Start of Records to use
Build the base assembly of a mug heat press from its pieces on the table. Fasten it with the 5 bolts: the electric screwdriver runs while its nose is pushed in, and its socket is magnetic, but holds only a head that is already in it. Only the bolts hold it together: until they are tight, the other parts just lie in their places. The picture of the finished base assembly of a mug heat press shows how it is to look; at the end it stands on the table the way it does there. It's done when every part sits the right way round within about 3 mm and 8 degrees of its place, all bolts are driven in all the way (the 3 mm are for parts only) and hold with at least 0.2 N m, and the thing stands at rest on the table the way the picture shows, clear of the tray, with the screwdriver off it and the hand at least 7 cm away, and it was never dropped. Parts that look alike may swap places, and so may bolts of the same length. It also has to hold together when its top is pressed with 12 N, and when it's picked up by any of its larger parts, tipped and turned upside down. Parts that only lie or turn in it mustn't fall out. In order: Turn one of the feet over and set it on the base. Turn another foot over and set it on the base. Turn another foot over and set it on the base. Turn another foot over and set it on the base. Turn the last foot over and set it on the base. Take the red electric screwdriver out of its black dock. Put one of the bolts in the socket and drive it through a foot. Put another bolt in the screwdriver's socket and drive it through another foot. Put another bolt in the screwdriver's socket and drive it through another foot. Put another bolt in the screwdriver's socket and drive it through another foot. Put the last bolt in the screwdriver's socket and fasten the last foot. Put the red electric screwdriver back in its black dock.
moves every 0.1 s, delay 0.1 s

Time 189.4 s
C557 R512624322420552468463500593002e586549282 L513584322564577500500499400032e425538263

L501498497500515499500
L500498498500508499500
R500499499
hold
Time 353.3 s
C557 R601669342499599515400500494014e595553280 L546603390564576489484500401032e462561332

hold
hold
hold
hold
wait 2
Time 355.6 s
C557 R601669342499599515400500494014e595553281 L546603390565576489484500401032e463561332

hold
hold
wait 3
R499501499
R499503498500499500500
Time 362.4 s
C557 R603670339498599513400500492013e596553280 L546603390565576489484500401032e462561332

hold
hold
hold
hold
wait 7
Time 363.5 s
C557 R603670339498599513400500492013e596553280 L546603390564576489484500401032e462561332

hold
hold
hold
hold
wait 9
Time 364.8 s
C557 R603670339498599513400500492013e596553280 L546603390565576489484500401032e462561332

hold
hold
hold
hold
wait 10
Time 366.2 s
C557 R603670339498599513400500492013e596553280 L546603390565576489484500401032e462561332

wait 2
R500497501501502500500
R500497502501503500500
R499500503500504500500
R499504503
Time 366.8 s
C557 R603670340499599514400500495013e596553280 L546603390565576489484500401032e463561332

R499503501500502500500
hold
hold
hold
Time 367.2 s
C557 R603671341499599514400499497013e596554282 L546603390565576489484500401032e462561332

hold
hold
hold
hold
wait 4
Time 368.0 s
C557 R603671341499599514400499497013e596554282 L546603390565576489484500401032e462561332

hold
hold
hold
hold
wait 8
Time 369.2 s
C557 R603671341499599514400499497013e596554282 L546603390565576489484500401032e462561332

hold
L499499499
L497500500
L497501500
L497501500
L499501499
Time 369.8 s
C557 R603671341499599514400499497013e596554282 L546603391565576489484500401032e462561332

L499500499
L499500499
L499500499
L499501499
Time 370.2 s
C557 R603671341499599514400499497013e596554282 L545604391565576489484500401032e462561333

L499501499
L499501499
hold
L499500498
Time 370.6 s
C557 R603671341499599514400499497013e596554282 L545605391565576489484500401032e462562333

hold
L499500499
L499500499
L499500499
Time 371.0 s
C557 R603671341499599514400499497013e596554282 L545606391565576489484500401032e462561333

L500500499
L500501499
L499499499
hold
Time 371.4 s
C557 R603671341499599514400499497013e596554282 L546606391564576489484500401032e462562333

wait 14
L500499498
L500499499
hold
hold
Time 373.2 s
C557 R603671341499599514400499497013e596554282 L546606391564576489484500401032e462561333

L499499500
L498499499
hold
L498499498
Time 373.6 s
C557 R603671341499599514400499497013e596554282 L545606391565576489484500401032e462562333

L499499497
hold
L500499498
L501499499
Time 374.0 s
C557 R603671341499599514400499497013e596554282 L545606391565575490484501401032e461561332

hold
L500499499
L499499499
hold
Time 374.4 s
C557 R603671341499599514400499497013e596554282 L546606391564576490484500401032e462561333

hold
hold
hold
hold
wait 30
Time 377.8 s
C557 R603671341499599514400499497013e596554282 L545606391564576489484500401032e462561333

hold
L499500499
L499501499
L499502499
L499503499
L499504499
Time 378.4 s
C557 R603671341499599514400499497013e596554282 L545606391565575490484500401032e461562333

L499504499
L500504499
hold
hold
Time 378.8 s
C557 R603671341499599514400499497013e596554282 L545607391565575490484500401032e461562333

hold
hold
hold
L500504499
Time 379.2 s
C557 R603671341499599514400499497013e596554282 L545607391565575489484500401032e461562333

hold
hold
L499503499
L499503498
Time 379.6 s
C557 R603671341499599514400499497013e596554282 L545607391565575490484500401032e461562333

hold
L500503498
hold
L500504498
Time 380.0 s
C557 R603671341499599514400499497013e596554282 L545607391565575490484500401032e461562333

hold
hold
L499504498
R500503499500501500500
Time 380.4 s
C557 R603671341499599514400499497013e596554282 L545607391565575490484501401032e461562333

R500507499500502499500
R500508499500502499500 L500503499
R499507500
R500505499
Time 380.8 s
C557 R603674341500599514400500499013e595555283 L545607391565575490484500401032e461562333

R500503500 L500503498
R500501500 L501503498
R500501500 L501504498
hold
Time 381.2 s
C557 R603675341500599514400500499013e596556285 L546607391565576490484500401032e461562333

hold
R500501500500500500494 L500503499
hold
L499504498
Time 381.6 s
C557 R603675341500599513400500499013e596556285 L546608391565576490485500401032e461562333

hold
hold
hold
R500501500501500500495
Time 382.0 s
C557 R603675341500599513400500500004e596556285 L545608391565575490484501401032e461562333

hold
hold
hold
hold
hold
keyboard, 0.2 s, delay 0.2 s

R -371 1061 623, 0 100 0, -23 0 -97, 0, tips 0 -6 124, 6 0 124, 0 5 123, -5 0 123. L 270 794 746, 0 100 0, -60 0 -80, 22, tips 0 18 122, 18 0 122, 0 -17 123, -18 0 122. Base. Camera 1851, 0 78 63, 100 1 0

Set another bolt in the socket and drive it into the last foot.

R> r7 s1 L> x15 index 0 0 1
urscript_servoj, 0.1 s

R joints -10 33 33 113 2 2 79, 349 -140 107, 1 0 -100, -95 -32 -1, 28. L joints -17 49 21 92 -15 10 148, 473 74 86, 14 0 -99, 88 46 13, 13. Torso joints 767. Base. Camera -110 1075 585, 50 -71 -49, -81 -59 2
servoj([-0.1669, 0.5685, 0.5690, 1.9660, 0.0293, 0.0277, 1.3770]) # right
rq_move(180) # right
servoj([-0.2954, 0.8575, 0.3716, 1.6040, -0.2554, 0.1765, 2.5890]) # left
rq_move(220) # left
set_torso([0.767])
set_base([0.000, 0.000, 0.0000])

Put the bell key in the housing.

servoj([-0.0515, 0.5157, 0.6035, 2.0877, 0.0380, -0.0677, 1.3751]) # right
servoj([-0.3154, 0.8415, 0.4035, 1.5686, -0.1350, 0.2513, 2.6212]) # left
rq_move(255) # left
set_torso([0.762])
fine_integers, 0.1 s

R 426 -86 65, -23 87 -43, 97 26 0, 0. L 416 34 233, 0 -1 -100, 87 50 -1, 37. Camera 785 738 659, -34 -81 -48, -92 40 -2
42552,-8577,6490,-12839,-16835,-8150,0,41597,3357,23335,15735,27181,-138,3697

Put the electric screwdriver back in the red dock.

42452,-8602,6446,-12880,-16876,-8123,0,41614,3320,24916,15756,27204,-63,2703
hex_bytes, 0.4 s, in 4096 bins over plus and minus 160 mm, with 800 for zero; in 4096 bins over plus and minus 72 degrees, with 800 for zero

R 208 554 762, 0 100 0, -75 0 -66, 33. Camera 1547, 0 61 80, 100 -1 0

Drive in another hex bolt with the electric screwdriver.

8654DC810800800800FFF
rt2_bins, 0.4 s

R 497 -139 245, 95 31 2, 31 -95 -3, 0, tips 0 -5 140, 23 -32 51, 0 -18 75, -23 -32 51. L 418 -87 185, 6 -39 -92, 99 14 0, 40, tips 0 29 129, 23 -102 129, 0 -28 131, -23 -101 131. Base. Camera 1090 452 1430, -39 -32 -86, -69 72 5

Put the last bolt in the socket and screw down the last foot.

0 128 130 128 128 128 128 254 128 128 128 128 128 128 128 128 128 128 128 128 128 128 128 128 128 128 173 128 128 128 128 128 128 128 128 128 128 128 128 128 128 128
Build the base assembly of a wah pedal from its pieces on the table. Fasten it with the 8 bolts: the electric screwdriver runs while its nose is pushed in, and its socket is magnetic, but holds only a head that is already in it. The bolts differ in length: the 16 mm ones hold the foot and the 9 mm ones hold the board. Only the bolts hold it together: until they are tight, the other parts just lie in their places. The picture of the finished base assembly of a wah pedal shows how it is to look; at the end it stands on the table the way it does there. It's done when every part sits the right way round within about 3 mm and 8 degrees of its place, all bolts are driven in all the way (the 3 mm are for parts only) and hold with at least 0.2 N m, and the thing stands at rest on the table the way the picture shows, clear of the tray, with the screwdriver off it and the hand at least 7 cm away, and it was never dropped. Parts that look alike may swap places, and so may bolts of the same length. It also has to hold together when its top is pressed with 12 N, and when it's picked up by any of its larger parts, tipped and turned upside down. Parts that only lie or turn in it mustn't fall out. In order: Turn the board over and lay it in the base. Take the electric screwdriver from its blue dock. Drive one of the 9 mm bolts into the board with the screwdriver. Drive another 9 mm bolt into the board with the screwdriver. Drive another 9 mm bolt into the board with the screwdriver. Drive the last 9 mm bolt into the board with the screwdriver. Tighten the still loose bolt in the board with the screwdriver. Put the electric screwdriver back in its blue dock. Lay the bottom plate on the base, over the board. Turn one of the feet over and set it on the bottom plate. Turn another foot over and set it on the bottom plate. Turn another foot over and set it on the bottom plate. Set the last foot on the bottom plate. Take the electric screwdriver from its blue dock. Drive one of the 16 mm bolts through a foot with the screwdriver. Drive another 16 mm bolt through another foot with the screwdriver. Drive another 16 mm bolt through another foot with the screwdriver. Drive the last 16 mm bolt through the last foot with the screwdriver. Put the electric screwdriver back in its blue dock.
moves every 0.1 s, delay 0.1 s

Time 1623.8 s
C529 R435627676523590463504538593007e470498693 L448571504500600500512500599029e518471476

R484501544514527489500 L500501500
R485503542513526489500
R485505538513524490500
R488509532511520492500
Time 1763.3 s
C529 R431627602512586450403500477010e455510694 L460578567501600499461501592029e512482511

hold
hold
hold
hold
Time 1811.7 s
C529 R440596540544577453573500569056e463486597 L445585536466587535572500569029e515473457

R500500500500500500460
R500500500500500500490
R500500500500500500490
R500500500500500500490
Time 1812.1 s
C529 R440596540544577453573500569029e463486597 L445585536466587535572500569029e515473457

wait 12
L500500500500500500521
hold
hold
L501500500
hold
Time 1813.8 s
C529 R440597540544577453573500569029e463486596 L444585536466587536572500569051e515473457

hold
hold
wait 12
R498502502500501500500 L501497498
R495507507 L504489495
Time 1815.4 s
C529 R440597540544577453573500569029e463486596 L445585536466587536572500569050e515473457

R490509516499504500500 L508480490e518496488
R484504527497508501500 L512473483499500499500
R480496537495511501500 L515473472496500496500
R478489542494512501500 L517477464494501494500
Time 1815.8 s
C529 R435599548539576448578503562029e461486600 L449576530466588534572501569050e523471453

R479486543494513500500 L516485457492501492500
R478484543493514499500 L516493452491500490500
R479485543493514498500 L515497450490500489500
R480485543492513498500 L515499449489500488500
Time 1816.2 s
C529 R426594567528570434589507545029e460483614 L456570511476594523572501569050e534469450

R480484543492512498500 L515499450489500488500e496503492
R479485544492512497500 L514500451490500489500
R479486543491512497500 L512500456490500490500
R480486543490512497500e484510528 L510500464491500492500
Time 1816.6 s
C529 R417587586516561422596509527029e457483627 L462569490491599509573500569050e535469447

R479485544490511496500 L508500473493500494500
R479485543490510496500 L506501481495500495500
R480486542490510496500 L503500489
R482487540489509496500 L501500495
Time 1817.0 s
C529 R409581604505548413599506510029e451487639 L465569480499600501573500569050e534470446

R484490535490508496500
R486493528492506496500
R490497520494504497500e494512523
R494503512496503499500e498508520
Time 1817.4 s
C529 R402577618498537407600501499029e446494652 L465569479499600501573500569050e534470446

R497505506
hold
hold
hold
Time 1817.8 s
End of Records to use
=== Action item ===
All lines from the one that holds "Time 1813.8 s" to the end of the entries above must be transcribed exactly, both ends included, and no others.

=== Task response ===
Time 1813.8 s
C529 R440597540544577453573500569029e463486596 L444585536466587536572500569051e515473457

hold
hold
wait 12
R498502502500501500500 L501497498
R495507507 L504489495
Time 1815.4 s
C529 R440597540544577453573500569029e463486596 L445585536466587536572500569050e515473457

R490509516499504500500 L508480490e518496488
R484504527497508501500 L512473483499500499500
R480496537495511501500 L515473472496500496500
R478489542494512501500 L517477464494501494500
Time 1815.8 s
C529 R435599548539576448578503562029e461486600 L449576530466588534572501569050e523471453

R479486543494513500500 L516485457492501492500
R478484543493514499500 L516493452491500490500
R479485543493514498500 L515497450490500489500
R480485543492513498500 L515499449489500488500
Time 1816.2 s
C529 R426594567528570434589507545029e460483614 L456570511476594523572501569050e534469450

R480484543492512498500 L515499450489500488500e496503492
R479485544492512497500 L514500451490500489500
R479486543491512497500 L512500456490500490500
R480486543490512497500e484510528 L510500464491500492500
Time 1816.6 s
C529 R417587586516561422596509527029e457483627 L462569490491599509573500569050e535469447

R479485544490511496500 L508500473493500494500
R479485543490510496500 L506501481495500495500
R480486542490510496500 L503500489
R482487540489509496500 L501500495
Time 1817.0 s
C529 R409581604505548413599506510029e451487639 L465569480499600501573500569050e534470446

R484490535490508496500
R486493528492506496500
R490497520494504497500e494512523
R494503512496503499500e498508520
Time 1817.4 s
C529 R402577618498537407600501499029e446494652 L465569479499600501573500569050e534470446

R497505506
hold
hold
hold
Time 1817.8 s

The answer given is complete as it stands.